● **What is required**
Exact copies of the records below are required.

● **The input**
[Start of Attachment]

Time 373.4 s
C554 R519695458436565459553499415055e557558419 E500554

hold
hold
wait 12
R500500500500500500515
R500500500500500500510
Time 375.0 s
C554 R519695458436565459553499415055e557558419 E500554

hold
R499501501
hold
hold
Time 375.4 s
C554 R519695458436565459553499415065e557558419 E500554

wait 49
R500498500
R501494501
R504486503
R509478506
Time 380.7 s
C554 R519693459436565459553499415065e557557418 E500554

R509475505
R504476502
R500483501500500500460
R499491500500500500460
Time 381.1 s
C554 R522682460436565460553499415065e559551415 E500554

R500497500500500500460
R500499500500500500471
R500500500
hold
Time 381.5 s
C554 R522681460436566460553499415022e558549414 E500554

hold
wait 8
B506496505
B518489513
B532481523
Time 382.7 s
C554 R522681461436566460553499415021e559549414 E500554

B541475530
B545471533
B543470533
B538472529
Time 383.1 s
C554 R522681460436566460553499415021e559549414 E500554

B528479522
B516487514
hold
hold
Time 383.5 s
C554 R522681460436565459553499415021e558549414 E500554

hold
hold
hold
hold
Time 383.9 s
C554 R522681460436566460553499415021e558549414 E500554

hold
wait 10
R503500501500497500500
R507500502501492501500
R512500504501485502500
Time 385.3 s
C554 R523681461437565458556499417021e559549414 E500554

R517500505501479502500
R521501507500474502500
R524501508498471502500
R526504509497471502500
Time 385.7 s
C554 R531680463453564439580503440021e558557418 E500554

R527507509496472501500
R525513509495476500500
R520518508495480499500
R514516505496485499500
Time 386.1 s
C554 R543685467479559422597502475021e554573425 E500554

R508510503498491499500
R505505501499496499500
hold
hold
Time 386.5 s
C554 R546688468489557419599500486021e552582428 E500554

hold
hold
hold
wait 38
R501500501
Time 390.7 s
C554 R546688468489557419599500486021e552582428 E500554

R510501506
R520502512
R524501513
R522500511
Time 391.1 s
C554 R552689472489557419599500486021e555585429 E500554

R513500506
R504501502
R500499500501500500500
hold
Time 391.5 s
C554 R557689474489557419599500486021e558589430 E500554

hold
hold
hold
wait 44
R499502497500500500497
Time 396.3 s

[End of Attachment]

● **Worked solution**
Time 373.4 s
C554 R519695458436565459553499415055e557558419 E500554

hold
hold
wait 12
R500500500500500500515
R500500500500500500510
Time 375.0 s
C554 R519695458436565459553499415055e557558419 E500554

hold
R499501501
hold
hold
Time 375.4 s
C554 R519695458436565459553499415065e557558419 E500554

wait 49
R500498500
R501494501
R504486503
R509478506
Time 380.7 s
C554 R519693459436565459553499415065e557557418 E500554

R509475505
R504476502
R500483501500500500460
R499491500500500500460
Time 381.1 s
C554 R522682460436565460553499415065e559551415 E500554

R500497500500500500460
R500499500500500500471
R500500500
hold
Time 381.5 s
C554 R522681460436566460553499415022e558549414 E500554

hold
wait 8
B506496505
B518489513
B532481523
Time 382.7 s
C554 R522681461436566460553499415021e559549414 E500554

B541475530
B545471533
B543470533
B538472529
Time 383.1 s
C554 R522681460436566460553499415021e559549414 E500554

B528479522
B516487514
hold
hold
Time 383.5 s
C554 R522681460436565459553499415021e558549414 E500554

hold
hold
hold
hold
Time 383.9 s
C554 R522681460436566460553499415021e558549414 E500554

hold
wait 10
R503500501500497500500
R507500502501492501500
R512500504501485502500
Time 385.3 s
C554 R523681461437565458556499417021e559549414 E500554

R517500505501479502500
R521501507500474502500
R524501508498471502500
R526504509497471502500
Time 385.7 s
C554 R531680463453564439580503440021e558557418 E500554

R527507509496472501500
R525513509495476500500
R520518508495480499500
R514516505496485499500
Time 386.1 s
C554 R543685467479559422597502475021e554573425 E500554

R508510503498491499500
R505505501499496499500
hold
hold
Time 386.5 s
C554 R546688468489557419599500486021e552582428 E500554

hold
hold
hold
wait 38
R501500501
Time 390.7 s
C554 R546688468489557419599500486021e552582428 E500554

R510501506
R520502512
R524501513
R522500511
Time 391.1 s
C554 R552689472489557419599500486021e555585429 E500554

R513500506
R504501502
R500499500501500500500
hold
Time 391.5 s
C554 R557689474489557419599500486021e558589430 E500554

hold
hold
hold
wait 44
R499502497500500500497
Time 396.3 s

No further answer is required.